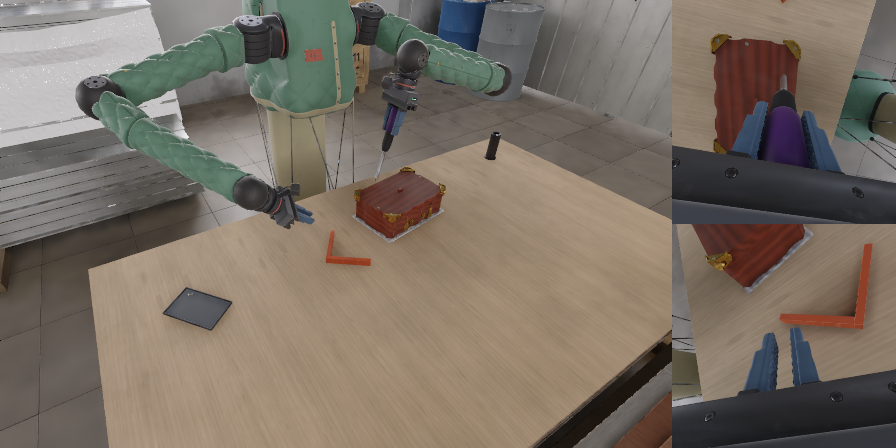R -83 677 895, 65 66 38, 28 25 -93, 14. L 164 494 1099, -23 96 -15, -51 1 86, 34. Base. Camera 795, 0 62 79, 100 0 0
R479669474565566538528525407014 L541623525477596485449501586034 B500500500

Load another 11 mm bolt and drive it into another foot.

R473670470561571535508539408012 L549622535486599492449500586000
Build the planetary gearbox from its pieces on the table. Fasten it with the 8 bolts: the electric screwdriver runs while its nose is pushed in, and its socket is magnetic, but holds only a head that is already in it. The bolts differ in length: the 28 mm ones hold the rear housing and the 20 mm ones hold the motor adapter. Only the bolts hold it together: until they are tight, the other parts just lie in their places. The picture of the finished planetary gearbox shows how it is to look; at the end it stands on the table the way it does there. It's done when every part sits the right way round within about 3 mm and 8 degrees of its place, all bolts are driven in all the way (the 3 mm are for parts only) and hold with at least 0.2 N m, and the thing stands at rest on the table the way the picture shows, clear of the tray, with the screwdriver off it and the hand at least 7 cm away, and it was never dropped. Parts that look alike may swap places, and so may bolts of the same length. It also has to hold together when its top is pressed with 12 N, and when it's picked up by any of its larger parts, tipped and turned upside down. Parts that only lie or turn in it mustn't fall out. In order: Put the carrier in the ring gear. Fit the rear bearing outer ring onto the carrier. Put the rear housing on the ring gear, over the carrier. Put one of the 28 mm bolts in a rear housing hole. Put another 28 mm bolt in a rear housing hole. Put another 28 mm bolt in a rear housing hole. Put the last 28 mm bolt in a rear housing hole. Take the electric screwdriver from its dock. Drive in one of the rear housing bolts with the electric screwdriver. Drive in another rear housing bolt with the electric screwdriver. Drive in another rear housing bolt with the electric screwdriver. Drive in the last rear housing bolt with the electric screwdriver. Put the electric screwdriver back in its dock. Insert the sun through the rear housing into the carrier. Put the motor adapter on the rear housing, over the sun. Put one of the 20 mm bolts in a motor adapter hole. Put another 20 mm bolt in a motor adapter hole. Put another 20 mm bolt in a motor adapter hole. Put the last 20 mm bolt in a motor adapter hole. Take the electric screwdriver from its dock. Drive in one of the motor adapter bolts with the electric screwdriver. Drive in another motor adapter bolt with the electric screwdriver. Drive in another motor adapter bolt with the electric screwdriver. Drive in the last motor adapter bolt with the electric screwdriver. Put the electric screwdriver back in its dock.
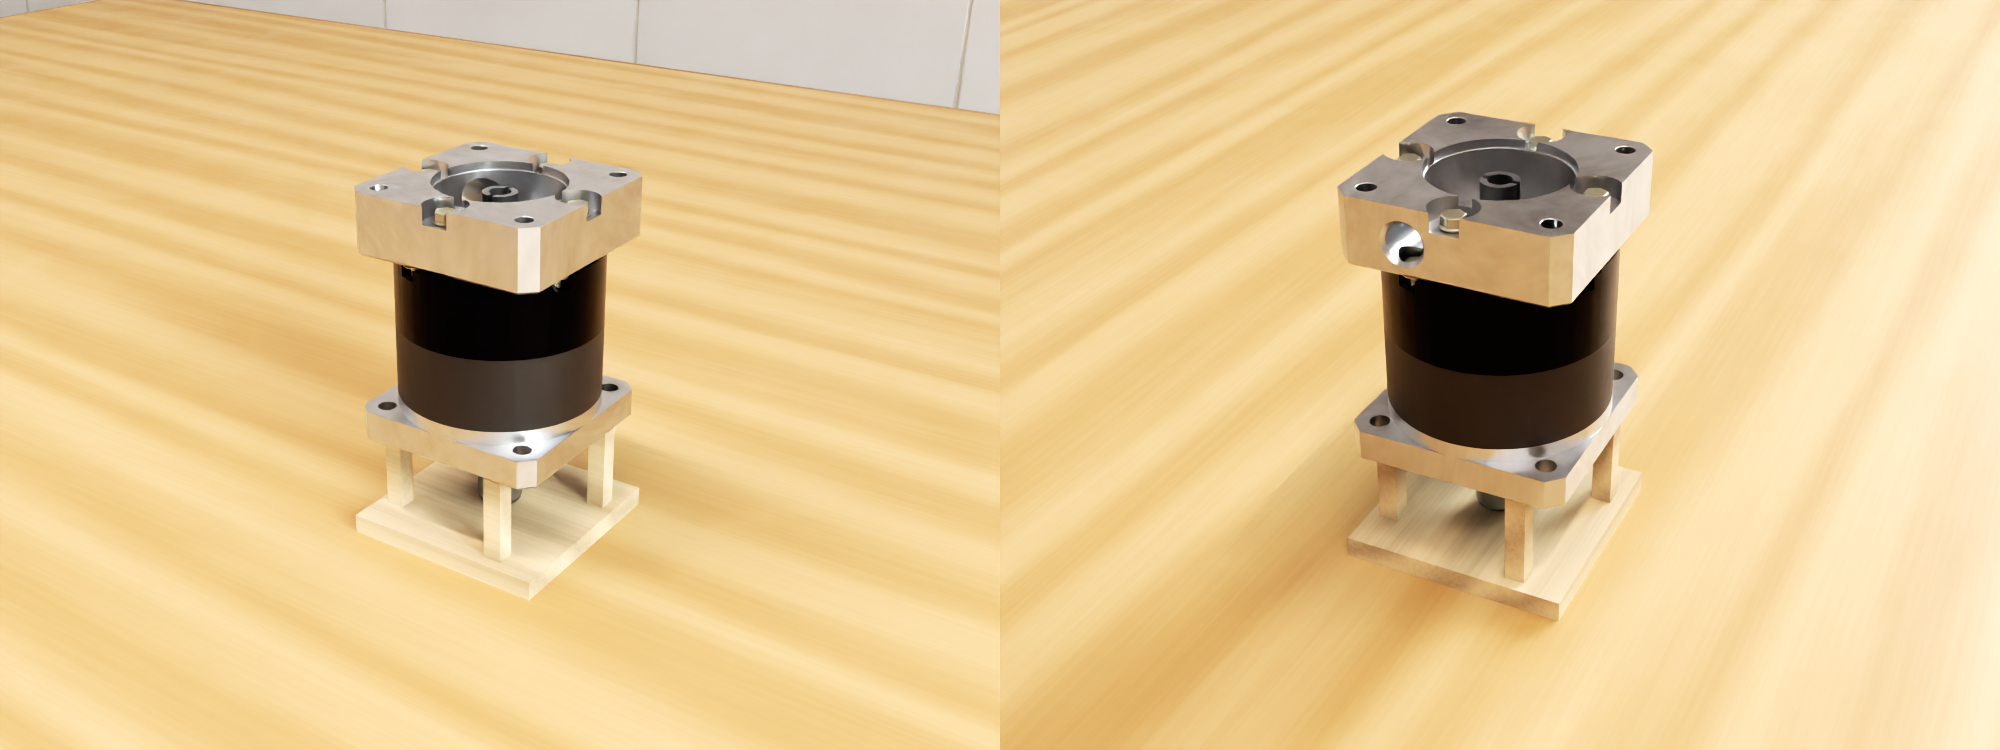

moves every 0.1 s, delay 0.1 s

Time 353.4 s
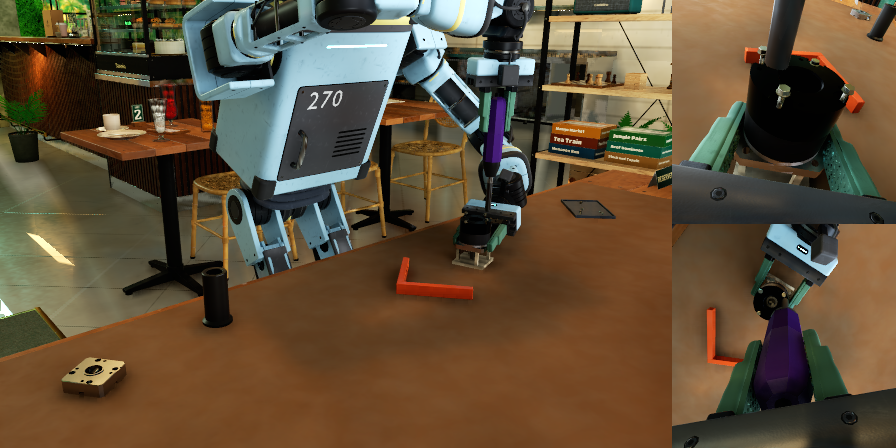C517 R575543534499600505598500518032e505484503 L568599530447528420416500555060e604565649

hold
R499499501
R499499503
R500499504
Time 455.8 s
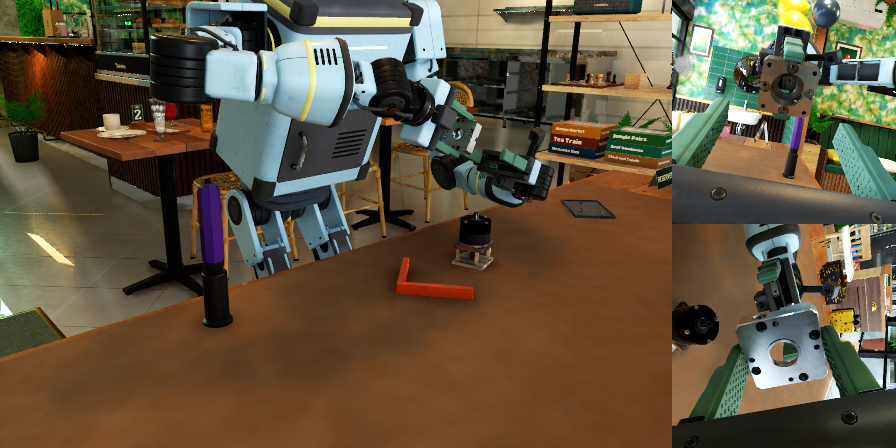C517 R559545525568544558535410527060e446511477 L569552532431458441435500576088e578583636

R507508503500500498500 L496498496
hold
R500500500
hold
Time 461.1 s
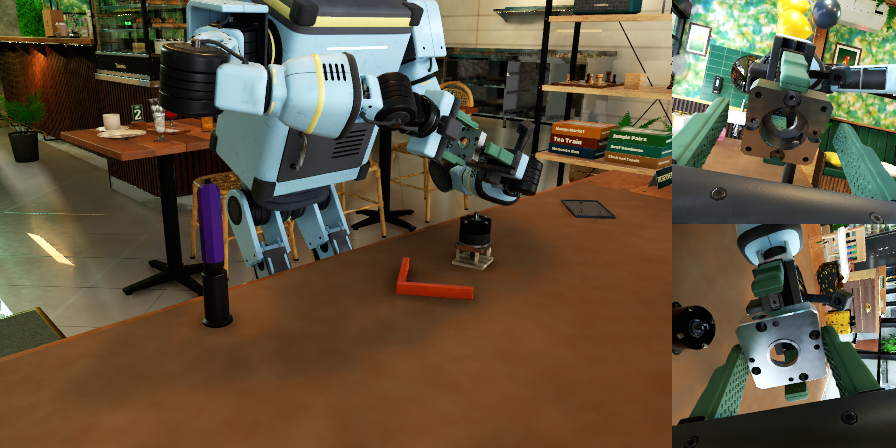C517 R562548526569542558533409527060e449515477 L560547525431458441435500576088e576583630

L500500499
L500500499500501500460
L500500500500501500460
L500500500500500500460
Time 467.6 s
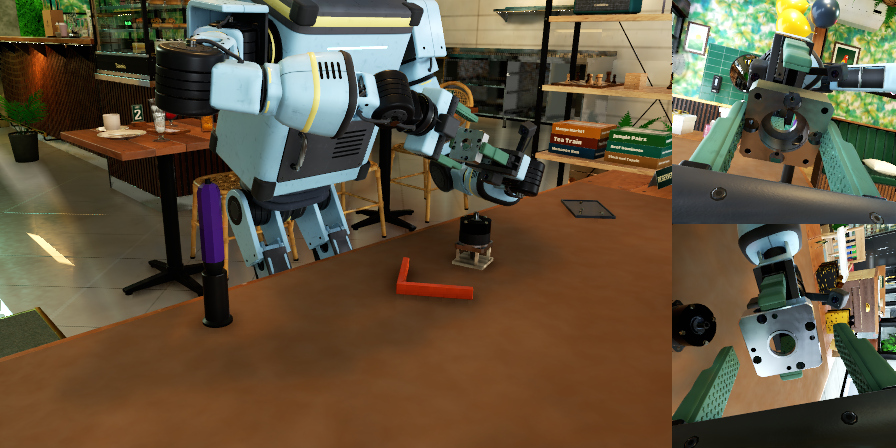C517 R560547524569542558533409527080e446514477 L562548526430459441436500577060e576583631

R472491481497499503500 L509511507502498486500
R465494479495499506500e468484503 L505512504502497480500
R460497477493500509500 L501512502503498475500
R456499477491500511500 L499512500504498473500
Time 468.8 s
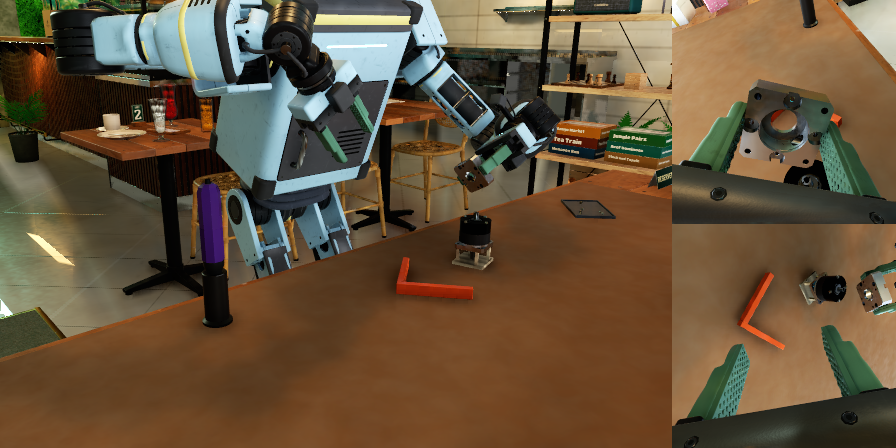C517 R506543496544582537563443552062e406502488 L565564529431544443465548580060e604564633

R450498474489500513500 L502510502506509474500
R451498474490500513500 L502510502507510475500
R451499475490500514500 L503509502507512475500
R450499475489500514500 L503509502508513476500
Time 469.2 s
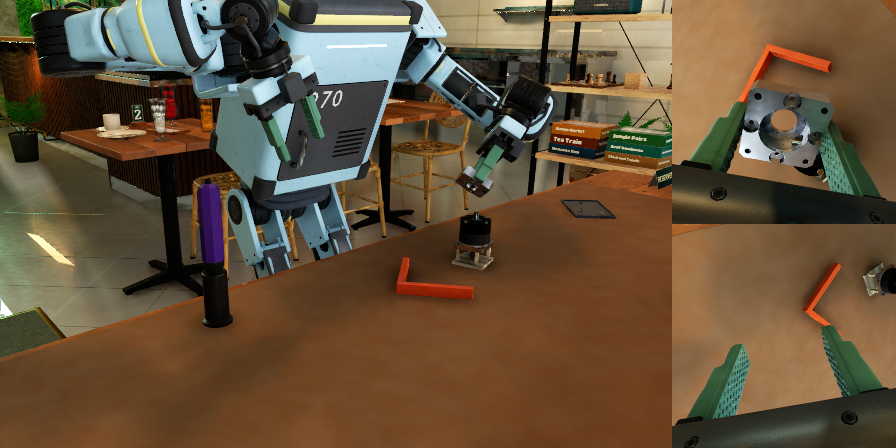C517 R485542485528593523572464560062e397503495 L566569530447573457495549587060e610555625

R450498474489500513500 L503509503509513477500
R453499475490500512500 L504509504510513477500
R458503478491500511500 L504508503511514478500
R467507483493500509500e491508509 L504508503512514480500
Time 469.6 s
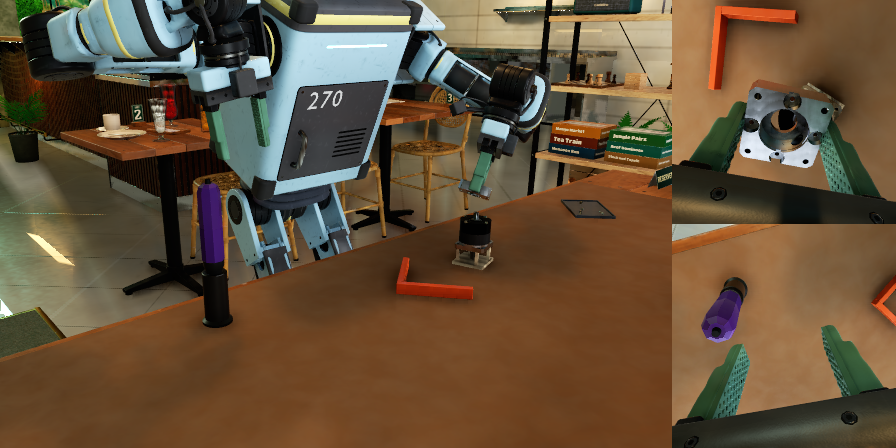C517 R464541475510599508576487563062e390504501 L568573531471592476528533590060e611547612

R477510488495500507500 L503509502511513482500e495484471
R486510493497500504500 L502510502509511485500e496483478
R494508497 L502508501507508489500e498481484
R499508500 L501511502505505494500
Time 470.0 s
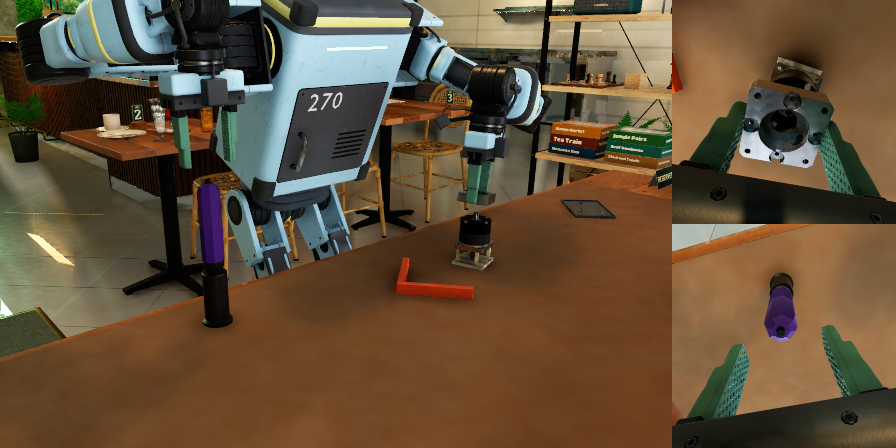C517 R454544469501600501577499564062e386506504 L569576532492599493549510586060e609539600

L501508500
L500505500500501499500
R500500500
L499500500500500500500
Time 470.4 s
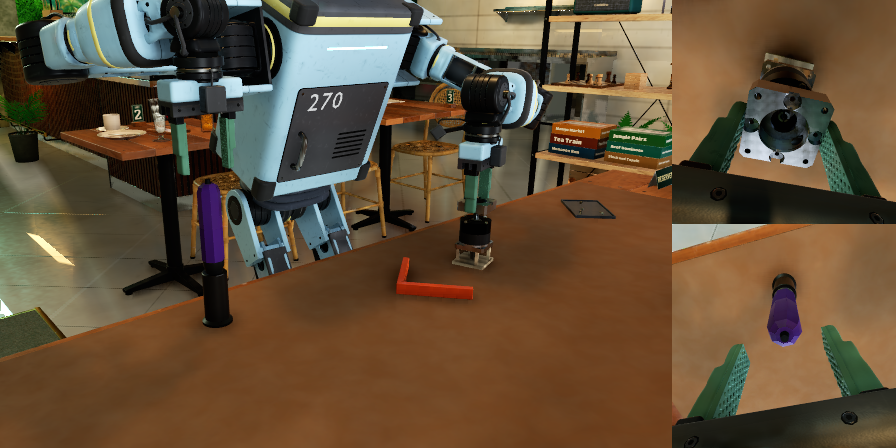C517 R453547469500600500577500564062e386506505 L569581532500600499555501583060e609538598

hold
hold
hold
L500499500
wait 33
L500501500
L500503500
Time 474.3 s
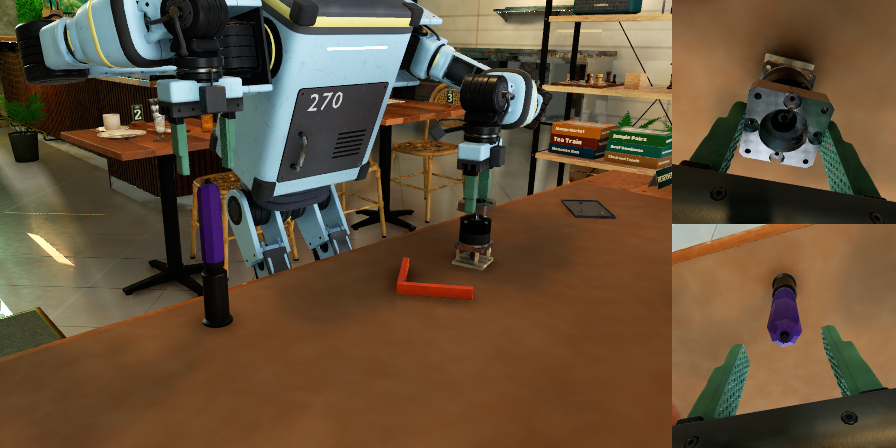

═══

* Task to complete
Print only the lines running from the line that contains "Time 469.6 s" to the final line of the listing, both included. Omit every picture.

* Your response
Time 469.6 s
C517 R464541475510599508576487563062e390504501 L568573531471592476528533590060e611547612

R477510488495500507500 L503509502511513482500e495484471
R486510493497500504500 L502510502509511485500e496483478
R494508497 L502508501507508489500e498481484
R499508500 L501511502505505494500
Time 470.0 s
C517 R454544469501600501577499564062e386506504 L569576532492599493549510586060e609539600

L501508500
L500505500500501499500
R500500500
L499500500500500500500
Time 470.4 s
C517 R453547469500600500577500564062e386506505 L569581532500600499555501583060e609538598

hold
hold
hold
L500499500
wait 33
L500501500
L500503500
Time 474.3 s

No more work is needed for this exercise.